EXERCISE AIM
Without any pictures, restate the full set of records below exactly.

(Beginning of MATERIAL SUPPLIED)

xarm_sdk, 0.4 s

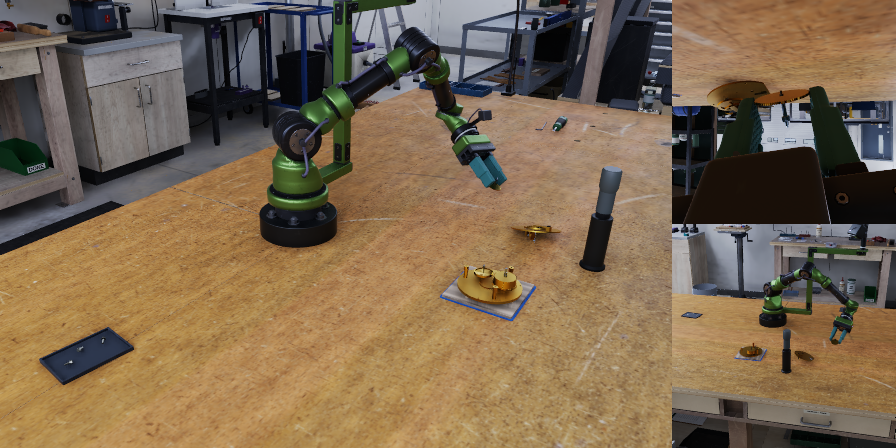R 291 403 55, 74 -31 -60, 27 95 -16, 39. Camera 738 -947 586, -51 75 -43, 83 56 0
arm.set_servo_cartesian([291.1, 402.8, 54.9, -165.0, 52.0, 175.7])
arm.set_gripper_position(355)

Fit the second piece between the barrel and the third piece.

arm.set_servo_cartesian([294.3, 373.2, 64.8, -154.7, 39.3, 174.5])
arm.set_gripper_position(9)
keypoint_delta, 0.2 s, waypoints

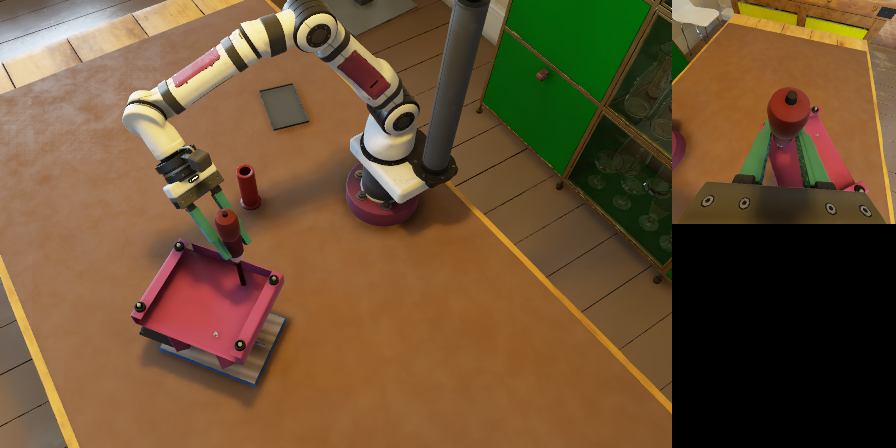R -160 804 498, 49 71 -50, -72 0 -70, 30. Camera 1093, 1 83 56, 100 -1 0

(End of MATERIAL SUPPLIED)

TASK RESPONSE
xarm_sdk, 0.4 s

R 291 403 55, 74 -31 -60, 27 95 -16, 39. Camera 738 -947 586, -51 75 -43, 83 56 0
arm.set_servo_cartesian([291.1, 402.8, 54.9, -165.0, 52.0, 175.7])
arm.set_gripper_position(355)

Fit the second piece between the barrel and the third piece.

arm.set_servo_cartesian([294.3, 373.2, 64.8, -154.7, 39.3, 174.5])
arm.set_gripper_position(9)
keypoint_delta, 0.2 s, waypoints

R -160 804 498, 49 71 -50, -72 0 -70, 30. Camera 1093, 1 83 56, 100 -1 0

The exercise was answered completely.